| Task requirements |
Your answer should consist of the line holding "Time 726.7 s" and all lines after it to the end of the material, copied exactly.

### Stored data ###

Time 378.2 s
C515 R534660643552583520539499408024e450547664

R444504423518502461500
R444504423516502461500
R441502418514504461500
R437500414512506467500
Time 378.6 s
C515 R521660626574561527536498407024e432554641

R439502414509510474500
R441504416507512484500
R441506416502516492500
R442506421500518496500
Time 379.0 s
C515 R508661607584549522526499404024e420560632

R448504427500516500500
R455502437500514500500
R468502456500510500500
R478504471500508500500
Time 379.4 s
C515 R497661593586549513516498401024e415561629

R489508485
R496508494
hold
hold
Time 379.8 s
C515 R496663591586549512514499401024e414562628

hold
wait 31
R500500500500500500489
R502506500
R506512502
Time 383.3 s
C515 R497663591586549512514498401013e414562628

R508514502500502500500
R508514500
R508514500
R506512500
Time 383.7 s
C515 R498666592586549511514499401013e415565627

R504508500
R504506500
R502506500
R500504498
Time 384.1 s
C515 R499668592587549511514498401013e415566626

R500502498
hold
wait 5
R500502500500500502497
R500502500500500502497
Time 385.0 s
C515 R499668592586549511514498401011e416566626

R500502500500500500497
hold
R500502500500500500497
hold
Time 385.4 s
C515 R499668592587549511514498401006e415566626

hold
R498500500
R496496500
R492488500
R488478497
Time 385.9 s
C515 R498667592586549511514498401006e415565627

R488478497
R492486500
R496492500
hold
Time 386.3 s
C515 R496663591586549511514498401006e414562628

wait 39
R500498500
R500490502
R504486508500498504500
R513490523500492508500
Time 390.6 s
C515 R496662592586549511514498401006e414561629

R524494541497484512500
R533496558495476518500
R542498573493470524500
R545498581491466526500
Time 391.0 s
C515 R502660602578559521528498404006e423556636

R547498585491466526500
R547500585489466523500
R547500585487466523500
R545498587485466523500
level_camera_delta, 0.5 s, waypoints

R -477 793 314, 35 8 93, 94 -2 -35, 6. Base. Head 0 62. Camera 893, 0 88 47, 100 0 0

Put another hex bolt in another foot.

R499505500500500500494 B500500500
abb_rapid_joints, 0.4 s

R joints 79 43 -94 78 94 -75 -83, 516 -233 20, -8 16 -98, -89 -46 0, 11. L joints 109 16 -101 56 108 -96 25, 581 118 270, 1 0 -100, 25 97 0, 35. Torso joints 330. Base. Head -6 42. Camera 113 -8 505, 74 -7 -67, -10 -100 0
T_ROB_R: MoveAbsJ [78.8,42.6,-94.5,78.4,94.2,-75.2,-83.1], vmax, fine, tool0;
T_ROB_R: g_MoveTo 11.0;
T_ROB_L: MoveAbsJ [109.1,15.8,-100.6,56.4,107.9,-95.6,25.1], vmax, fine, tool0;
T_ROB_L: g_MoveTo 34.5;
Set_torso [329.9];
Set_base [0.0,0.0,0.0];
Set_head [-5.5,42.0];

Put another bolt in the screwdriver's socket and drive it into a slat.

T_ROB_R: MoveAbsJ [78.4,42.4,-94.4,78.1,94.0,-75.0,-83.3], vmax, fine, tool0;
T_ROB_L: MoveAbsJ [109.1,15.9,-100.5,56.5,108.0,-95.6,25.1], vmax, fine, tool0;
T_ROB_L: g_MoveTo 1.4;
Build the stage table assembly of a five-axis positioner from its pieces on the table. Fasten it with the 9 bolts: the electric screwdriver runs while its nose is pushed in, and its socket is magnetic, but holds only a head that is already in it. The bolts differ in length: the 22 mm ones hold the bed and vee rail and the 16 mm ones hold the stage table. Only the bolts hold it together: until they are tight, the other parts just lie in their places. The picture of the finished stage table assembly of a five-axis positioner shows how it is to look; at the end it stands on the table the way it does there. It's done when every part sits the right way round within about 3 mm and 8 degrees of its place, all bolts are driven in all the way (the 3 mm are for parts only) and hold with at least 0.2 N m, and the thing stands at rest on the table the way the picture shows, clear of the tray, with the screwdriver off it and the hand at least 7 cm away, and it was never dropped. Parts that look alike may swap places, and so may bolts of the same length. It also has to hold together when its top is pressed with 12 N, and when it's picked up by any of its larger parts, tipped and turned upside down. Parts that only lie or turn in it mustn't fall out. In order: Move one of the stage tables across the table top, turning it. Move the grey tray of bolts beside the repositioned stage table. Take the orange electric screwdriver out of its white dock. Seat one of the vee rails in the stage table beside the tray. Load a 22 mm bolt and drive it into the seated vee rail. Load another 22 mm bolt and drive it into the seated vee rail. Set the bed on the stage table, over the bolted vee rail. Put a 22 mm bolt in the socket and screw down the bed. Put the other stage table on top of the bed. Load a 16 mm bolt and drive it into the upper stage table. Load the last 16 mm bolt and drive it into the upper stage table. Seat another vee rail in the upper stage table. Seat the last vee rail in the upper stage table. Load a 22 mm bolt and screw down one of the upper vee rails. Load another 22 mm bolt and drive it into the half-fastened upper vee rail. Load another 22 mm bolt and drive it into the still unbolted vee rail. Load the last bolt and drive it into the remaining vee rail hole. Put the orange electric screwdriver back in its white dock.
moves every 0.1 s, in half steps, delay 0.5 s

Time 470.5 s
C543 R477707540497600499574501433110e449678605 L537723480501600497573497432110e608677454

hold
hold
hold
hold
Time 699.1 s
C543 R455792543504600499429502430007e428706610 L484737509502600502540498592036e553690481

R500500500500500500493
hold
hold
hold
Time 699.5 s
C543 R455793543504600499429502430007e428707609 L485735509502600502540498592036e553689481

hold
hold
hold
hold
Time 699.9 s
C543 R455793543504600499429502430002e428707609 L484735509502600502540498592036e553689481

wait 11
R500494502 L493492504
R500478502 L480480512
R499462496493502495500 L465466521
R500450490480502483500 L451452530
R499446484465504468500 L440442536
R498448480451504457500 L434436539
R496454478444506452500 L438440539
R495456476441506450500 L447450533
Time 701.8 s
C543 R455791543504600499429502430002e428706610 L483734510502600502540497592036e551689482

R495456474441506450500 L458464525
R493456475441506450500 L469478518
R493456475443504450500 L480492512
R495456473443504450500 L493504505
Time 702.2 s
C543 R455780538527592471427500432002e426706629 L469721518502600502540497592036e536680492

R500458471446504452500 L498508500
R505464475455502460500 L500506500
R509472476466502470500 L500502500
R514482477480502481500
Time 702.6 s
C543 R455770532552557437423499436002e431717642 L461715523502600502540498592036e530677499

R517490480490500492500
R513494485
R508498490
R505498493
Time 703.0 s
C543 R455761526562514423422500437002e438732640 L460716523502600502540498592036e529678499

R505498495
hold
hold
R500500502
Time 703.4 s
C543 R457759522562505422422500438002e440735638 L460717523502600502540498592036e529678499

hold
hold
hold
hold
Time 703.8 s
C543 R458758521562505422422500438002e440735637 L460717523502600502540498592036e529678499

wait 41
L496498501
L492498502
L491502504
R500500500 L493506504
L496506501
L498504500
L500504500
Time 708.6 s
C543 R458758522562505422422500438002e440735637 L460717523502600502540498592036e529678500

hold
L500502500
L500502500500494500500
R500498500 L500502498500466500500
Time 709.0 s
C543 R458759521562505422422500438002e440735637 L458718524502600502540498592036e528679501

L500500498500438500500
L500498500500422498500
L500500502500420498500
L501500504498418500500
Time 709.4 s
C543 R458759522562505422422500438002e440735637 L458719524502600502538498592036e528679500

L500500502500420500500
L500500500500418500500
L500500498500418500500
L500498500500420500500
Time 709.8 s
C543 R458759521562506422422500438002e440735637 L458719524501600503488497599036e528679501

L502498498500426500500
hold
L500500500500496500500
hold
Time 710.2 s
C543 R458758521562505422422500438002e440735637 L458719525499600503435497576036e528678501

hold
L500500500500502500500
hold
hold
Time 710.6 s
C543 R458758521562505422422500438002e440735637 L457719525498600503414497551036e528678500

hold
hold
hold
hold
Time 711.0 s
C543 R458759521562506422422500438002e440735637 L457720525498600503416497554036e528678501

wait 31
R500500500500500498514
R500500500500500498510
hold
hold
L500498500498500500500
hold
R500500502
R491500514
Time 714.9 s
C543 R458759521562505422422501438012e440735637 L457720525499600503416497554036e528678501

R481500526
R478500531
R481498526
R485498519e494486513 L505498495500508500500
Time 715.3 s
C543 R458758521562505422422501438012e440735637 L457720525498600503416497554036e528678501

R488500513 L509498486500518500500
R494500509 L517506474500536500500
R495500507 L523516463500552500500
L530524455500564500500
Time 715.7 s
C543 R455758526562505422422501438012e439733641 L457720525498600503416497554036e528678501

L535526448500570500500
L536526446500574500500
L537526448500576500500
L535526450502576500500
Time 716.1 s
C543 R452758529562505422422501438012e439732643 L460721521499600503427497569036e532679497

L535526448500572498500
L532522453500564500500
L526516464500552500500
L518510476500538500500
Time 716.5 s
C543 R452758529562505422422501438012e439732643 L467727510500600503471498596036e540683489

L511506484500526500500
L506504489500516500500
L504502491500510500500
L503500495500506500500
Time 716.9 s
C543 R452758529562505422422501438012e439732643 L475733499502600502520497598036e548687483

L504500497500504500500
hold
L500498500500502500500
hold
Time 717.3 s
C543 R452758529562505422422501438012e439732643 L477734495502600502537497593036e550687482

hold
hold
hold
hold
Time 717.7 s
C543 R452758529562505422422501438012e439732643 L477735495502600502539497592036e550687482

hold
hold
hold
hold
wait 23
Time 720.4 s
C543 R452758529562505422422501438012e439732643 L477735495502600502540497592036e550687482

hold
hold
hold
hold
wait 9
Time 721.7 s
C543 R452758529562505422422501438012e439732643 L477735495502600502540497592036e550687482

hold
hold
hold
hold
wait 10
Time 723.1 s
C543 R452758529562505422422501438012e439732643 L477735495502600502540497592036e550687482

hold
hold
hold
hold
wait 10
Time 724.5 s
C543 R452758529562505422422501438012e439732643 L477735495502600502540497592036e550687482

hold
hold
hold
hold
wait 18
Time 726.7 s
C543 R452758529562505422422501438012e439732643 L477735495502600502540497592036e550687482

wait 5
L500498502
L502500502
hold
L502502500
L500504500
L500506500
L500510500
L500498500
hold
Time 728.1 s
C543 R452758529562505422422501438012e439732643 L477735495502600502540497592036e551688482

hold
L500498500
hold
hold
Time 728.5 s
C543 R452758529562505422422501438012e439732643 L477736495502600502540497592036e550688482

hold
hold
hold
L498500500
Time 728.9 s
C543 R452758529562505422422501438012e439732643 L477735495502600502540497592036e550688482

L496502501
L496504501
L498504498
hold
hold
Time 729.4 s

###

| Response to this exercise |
Time 726.7 s
C543 R452758529562505422422501438012e439732643 L477735495502600502540497592036e550687482

wait 5
L500498502
L502500502
hold
L502502500
L500504500
L500506500
L500510500
L500498500
hold
Time 728.1 s
C543 R452758529562505422422501438012e439732643 L477735495502600502540497592036e551688482

hold
L500498500
hold
hold
Time 728.5 s
C543 R452758529562505422422501438012e439732643 L477736495502600502540497592036e550688482

hold
hold
hold
L498500500
Time 728.9 s
C543 R452758529562505422422501438012e439732643 L477735495502600502540497592036e550688482

L496502501
L496504501
L498504498
hold
hold
Time 729.4 s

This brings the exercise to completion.